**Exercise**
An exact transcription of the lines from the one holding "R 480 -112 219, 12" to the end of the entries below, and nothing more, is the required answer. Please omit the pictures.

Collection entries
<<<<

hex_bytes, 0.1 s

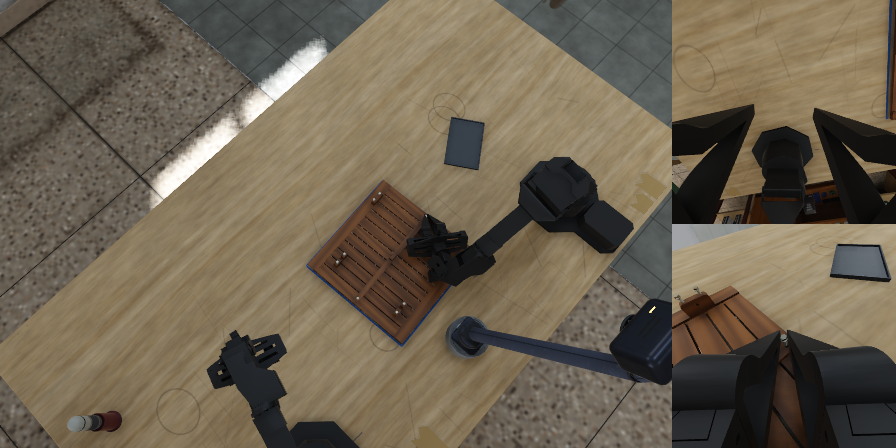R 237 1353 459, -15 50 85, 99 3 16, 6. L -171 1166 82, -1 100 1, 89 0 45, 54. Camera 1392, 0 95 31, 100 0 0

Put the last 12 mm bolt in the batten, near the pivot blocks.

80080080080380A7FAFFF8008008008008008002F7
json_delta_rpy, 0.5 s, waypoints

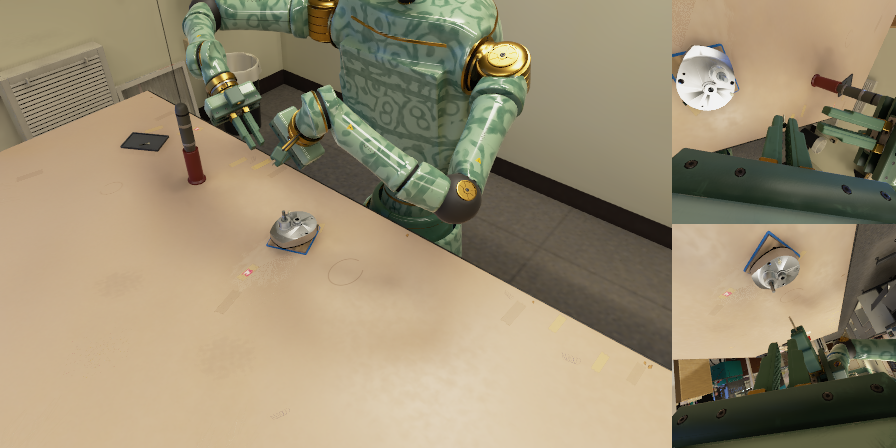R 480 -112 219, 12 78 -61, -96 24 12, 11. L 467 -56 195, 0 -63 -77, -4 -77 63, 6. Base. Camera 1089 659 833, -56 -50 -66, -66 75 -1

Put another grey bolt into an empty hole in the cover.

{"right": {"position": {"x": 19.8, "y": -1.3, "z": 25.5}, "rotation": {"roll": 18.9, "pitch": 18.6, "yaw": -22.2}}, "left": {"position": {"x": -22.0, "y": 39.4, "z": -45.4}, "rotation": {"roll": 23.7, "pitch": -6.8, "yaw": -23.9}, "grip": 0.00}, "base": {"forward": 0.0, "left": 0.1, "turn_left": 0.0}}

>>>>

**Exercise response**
R 480 -112 219, 12 78 -61, -96 24 12, 11. L 467 -56 195, 0 -63 -77, -4 -77 63, 6. Base. Camera 1089 659 833, -56 -50 -66, -66 75 -1

Put another grey bolt into an empty hole in the cover.

{"right": {"position": {"x": 19.8, "y": -1.3, "z": 25.5}, "rotation": {"roll": 18.9, "pitch": 18.6, "yaw": -22.2}}, "left": {"position": {"x": -22.0, "y": 39.4, "z": -45.4}, "rotation": {"roll": 23.7, "pitch": -6.8, "yaw": -23.9}, "grip": 0.00}, "base": {"forward": 0.0, "left": 0.1, "turn_left": 0.0}}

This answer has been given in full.